The values aren't correct in this picture.
Set voltage: PUT PRESENT VALUE INITIALLY!
Set current: 40
HV Enable: 1
Set critical voltage: 70000
Ramp step 1: 36
Ramp step 2: 4
Ramp down step: 36
HV Drift Rack Power Down Procedure¶
- Ensure that the Glassman is at 0 V. One can see this on the front panel. If the power happens to be off, the voltage is 0.
At this point, if a power outage occurs, it is ok from a HV health standpoint. The remaining steps are additions for a more graceful shutdown.
- Turn off the Glassman by pushing the orange on/off button on the front of the supply.
- Turn off the slow controls box by pulling the on/off switch on the front left side of the box down.
- RPS can be turned off from the back of unit in the rack.

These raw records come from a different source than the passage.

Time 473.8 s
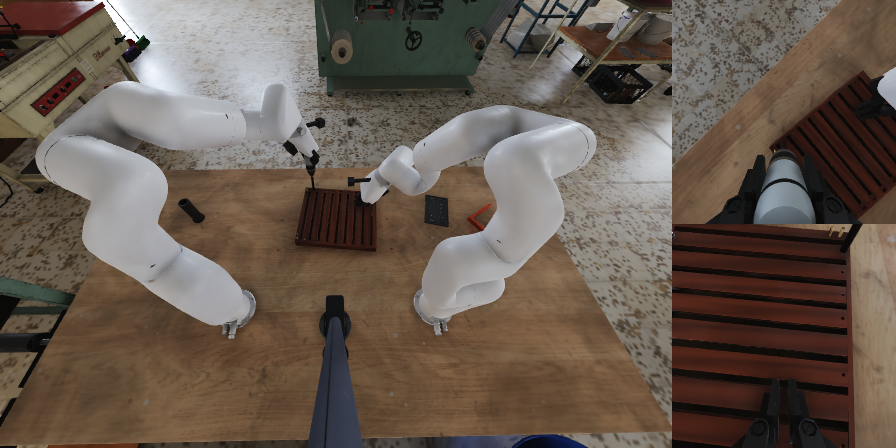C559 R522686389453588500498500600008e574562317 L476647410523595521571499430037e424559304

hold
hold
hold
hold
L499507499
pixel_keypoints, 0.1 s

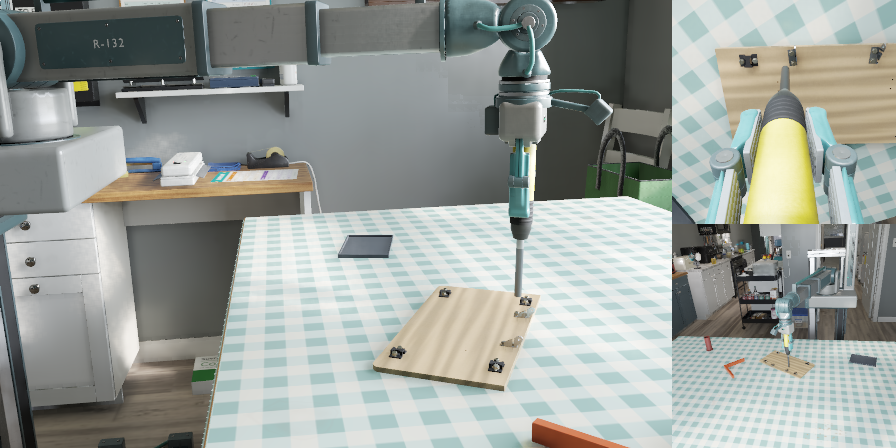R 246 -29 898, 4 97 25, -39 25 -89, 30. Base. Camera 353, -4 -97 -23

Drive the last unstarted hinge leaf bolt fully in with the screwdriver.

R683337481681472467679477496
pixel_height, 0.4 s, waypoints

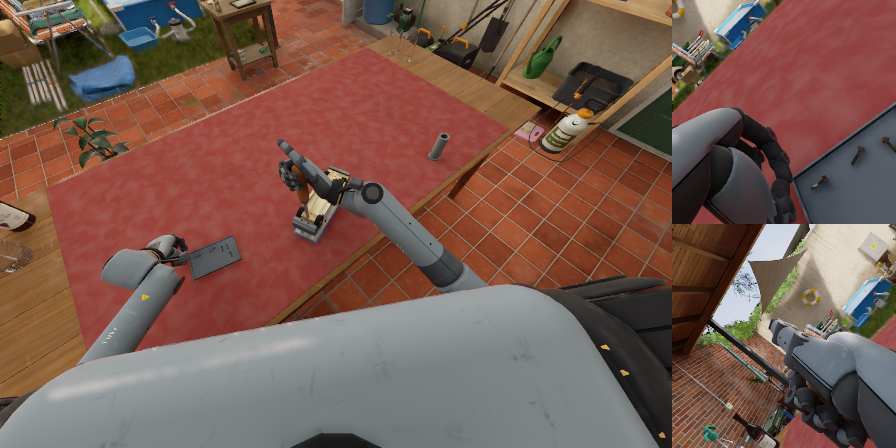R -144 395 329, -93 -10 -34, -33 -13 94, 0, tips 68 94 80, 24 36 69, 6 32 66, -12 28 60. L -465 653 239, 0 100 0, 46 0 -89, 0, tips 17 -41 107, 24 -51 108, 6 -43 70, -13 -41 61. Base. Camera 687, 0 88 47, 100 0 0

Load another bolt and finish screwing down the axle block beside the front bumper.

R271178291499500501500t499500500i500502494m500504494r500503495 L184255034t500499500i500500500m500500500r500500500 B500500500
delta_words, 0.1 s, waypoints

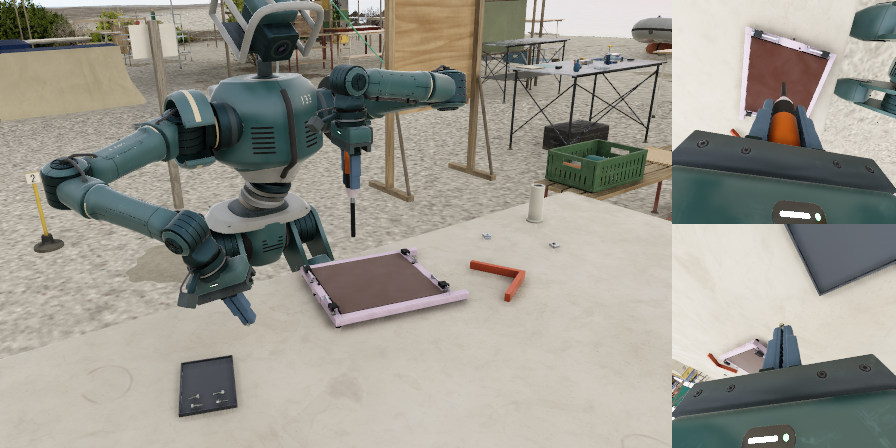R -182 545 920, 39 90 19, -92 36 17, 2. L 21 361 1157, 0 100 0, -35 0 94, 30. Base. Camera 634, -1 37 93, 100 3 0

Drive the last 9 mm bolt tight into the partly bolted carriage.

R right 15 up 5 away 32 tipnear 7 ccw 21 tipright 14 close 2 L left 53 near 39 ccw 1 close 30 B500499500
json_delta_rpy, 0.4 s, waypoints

Response to a TPC High Voltage Power Supply Trip¶
Stop. If this occurs during ramping, stop. Turn the voltage on the power supply to zero if it is not already there. Turn off power to the supply.
Discuss with experiment leaders.
If it occurs after running for some time, also stop. Turn the voltage to zero volts if it is not already there. Discuss with the experiment leaders and/or spokespersons.
The first question is if there was actually a spark in the cryostat. We have a tripping supply meaning that if we draw above a set current level, e.g. during a significant discharge, the supply's output goes to zero volts. The supply can also go to zero volts due to power glitches in the unit. This is rare and has been seen only once during an electrical storm. The supply can also behave sub-optimally in extreme heat and humid conditions; such conditions should never be seen at LArTF during normal operations. Real sparks have a fast signal, and without the additional current monitoring and scope, we will not see them.
If we assume there was a spark, it is proposed that we first check out the health of the other subsystems.
- Controls group: Notify the controls/cryo group. Ask if they see anything anomalous.
- Electronics: Perform noise runs. Verify that none of the channels are damaged.
- Light Collection: Ask the light collection group to check their read back.
- Laser/Purity monitor: These systems are unlikely to be damaged, but they should verify read back.
- Field cage: Some previous experiments have broken field cage components with high voltage events. MicroBooNE has learned from this and we not only installed more robust resistors, but also varistors for protection. Here, a 5~kV ramp can be performed and the current draw can be measured from the pick off point to check for a change in current draw indicative of a change in resistance due to a broken resistor. Discharges are not favored along the FR4 supports of the TPC.
- HV: The feedthrough is likely not damaged. If there is reason to believe it or the cable is damaged, we have spares.
If all of the systems pass check out, one should consider the length of time the system was at the previous voltage before tripping and how many trips the experiment will accept.
Location of Spares¶
We have spares of all of the contributed HV components.
- Power supply - the PAB.
- Glassman cable - the PAB.
- Filter pot - the PAB.
- Dielectric Sciences cable - the PAB, MTest, the DAB cage.
- Feedthrough - MiniBooNE building. It is in a cylinder. It is labelled.
- Spring tip - the PAB.